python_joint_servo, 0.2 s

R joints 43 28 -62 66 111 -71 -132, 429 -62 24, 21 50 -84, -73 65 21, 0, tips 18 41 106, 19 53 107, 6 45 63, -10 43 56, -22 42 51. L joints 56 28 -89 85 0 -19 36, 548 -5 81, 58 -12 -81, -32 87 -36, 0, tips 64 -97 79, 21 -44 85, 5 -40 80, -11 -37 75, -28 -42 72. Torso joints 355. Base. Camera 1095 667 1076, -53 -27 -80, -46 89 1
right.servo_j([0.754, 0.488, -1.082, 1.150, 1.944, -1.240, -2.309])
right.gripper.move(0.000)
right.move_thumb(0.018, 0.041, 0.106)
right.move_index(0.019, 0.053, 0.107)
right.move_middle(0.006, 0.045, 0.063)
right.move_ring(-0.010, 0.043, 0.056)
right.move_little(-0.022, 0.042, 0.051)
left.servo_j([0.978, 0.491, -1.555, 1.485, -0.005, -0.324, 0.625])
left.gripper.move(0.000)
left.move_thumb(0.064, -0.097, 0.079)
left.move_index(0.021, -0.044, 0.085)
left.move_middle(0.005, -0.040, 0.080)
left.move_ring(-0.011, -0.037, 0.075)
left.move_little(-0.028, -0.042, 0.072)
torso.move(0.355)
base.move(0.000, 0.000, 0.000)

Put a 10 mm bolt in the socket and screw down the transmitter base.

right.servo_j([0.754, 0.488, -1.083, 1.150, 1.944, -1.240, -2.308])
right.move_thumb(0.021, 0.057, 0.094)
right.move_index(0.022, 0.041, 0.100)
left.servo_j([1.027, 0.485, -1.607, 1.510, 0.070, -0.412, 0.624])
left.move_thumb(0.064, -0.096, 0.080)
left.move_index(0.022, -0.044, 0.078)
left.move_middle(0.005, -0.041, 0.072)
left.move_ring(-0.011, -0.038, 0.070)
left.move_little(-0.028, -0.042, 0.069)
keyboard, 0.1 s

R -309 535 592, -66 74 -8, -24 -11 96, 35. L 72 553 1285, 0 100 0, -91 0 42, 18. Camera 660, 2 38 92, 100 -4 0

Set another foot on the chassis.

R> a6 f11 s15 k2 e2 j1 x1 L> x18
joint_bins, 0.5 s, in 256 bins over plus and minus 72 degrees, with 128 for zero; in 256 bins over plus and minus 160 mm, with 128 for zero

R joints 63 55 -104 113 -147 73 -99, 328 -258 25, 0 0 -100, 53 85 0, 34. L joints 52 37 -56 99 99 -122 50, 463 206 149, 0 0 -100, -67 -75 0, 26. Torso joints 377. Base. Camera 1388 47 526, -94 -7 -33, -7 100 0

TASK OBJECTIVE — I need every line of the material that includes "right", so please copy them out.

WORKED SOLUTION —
right.servo_j([0.754, 0.488, -1.082, 1.150, 1.944, -1.240, -2.309])
right.gripper.move(0.000)
right.move_thumb(0.018, 0.041, 0.106)
right.move_index(0.019, 0.053, 0.107)
right.move_middle(0.006, 0.045, 0.063)
right.move_ring(-0.010, 0.043, 0.056)
right.move_little(-0.022, 0.042, 0.051)
right.servo_j([0.754, 0.488, -1.083, 1.150, 1.944, -1.240, -2.308])
right.move_thumb(0.021, 0.057, 0.094)
right.move_index(0.022, 0.041, 0.100)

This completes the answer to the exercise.